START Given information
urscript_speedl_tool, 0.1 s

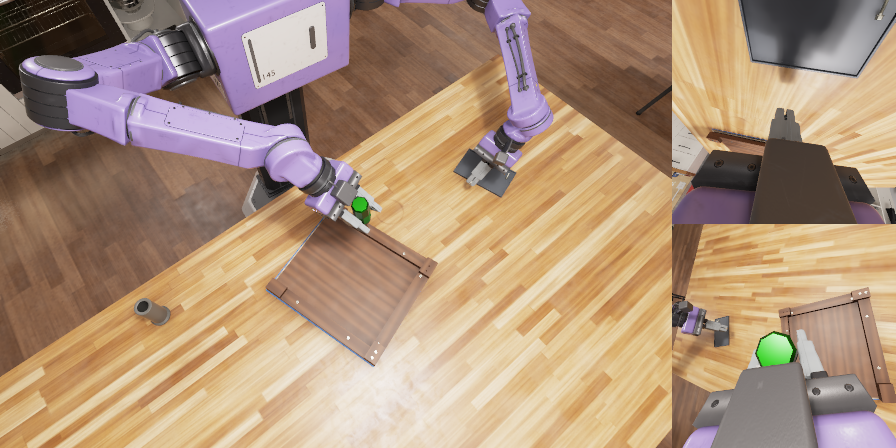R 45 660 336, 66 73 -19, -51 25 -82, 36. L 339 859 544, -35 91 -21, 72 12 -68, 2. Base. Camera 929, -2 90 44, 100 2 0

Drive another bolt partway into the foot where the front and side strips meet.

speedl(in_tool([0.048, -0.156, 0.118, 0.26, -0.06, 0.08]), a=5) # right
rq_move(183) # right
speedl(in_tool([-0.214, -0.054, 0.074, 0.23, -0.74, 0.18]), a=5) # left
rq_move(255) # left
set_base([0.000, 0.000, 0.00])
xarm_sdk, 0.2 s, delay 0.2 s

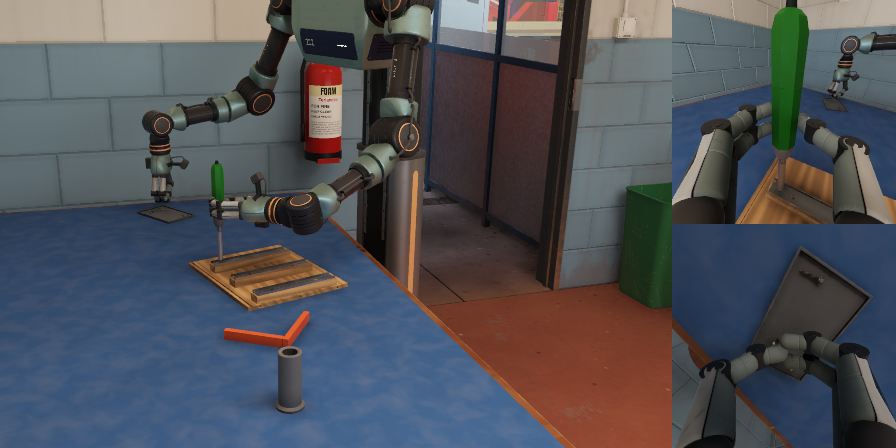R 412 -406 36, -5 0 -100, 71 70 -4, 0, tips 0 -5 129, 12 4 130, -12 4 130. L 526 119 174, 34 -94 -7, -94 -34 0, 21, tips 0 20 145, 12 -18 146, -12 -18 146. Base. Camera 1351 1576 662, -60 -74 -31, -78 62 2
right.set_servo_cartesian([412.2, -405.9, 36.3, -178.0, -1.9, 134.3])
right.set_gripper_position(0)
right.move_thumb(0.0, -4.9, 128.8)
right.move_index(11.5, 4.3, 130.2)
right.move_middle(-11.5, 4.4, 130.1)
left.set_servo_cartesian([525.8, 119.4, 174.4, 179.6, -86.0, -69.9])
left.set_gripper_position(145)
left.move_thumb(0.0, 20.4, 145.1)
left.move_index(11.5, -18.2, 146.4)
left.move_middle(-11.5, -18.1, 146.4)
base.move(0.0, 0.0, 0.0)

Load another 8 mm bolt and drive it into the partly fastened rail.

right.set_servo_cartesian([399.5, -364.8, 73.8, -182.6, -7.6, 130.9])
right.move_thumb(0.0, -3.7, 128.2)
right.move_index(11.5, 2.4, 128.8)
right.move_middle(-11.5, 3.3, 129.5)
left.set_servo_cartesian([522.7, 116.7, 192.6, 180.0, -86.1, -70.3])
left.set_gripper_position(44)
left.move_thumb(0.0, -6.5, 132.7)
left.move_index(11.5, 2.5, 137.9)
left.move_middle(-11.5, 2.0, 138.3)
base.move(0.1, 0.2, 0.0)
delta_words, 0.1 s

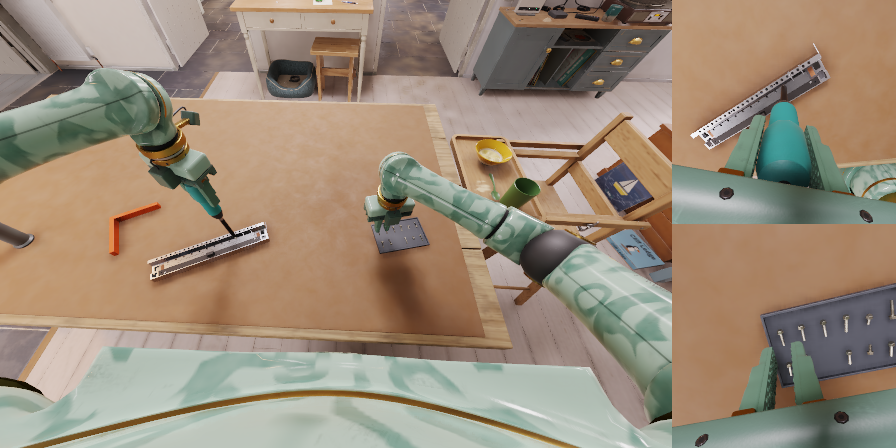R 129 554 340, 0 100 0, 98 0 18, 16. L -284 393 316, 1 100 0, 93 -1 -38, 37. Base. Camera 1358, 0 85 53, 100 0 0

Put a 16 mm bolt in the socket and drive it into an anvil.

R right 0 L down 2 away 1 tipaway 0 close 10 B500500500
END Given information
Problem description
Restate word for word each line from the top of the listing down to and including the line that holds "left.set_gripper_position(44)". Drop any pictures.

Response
urscript_speedl_tool, 0.1 s

R 45 660 336, 66 73 -19, -51 25 -82, 36. L 339 859 544, -35 91 -21, 72 12 -68, 2. Base. Camera 929, -2 90 44, 100 2 0

Drive another bolt partway into the foot where the front and side strips meet.

speedl(in_tool([0.048, -0.156, 0.118, 0.26, -0.06, 0.08]), a=5) # right
rq_move(183) # right
speedl(in_tool([-0.214, -0.054, 0.074, 0.23, -0.74, 0.18]), a=5) # left
rq_move(255) # left
set_base([0.000, 0.000, 0.00])
xarm_sdk, 0.2 s, delay 0.2 s

R 412 -406 36, -5 0 -100, 71 70 -4, 0, tips 0 -5 129, 12 4 130, -12 4 130. L 526 119 174, 34 -94 -7, -94 -34 0, 21, tips 0 20 145, 12 -18 146, -12 -18 146. Base. Camera 1351 1576 662, -60 -74 -31, -78 62 2
right.set_servo_cartesian([412.2, -405.9, 36.3, -178.0, -1.9, 134.3])
right.set_gripper_position(0)
right.move_thumb(0.0, -4.9, 128.8)
right.move_index(11.5, 4.3, 130.2)
right.move_middle(-11.5, 4.4, 130.1)
left.set_servo_cartesian([525.8, 119.4, 174.4, 179.6, -86.0, -69.9])
left.set_gripper_position(145)
left.move_thumb(0.0, 20.4, 145.1)
left.move_index(11.5, -18.2, 146.4)
left.move_middle(-11.5, -18.1, 146.4)
base.move(0.0, 0.0, 0.0)

Load another 8 mm bolt and drive it into the partly fastened rail.

right.set_servo_cartesian([399.5, -364.8, 73.8, -182.6, -7.6, 130.9])
right.move_thumb(0.0, -3.7, 128.2)
right.move_index(11.5, 2.4, 128.8)
right.move_middle(-11.5, 3.3, 129.5)
left.set_servo_cartesian([522.7, 116.7, 192.6, 180.0, -86.1, -70.3])
left.set_gripper_position(44)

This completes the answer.